Assistant Professor of Computer Science and Engineering, State University of New York at Buffalo
Kenneth (Kenny) Joseph is an assistant professor in the Computer Science and Engineering Department at the University at Buffalo. Prior to that, he was a postdoc at Northeastern's Network Science Institute and a fellow at Harvard's Institute for Quantitative Social Science, and completed his PhD in societal computing at Carnegie Mellon University. His research interests include quantitative modeling of stereotypes and prejudice, and how such biases are obtained via social and traditional news media. Recent work has appear in a range of publications, including Science, WWW, and New Media & Society. You can find more information on his work at his website, http://kennyjoseph.github.io/.

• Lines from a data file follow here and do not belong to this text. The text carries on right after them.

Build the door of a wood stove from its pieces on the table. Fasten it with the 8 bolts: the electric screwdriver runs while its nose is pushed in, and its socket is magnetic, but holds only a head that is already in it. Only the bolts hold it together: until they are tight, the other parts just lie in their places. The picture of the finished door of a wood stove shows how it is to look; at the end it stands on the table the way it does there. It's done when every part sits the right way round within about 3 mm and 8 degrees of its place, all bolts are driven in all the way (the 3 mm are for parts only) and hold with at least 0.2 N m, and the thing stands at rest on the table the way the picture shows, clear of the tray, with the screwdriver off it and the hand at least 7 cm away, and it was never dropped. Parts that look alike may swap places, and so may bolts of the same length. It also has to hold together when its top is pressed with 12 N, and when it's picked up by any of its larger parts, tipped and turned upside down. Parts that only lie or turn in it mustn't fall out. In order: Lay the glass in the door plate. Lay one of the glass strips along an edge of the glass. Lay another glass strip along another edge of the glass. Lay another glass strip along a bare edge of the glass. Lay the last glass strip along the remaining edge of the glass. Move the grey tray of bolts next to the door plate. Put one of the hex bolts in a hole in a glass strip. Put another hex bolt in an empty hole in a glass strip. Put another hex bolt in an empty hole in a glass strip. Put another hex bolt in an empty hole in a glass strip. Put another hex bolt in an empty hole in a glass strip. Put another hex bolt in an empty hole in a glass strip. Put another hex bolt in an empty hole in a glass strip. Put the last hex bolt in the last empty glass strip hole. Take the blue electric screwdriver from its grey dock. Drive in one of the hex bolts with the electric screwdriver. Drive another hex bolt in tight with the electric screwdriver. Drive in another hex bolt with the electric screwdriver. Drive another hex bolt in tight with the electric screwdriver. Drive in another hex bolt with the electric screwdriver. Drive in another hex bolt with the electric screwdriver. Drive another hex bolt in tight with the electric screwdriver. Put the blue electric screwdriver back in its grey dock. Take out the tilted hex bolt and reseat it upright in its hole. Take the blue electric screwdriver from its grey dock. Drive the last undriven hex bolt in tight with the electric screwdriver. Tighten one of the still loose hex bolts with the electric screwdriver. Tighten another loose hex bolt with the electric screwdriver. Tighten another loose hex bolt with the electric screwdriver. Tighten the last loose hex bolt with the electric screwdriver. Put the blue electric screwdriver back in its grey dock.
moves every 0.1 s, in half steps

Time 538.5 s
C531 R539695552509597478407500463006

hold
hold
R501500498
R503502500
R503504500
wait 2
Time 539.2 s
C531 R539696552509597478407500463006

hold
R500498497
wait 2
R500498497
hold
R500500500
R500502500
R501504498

Assistant Professor of Computer Science, Northeastern University
Lu Wang is an assistant professor in Khoury College of Computer and Information Sciences at Northeastern University. She received her PhD in Computer Science from Cornell University and her bachelor’s degrees in intelligent science and technology and economics from Peking University. Her research mainly focuses on designing machine learning algorithms and statistical models for natural language processing (NLP) tasks, including abstractive text summarization, language generation, argument mining, information extraction, and their applications in interdisciplinary subjects (e.g., computational social science). Wang received an outstanding short paper award at ACL 2017 and a best paper nomination award at SIGDIAL 2012. Her group's work is funded by National Science Foundation (NSF), Intelligence Advanced Research Projects Activity (IARPA), and several industry gifts. More information about her research can be found at www.ccs.neu.edu/home/luwang/.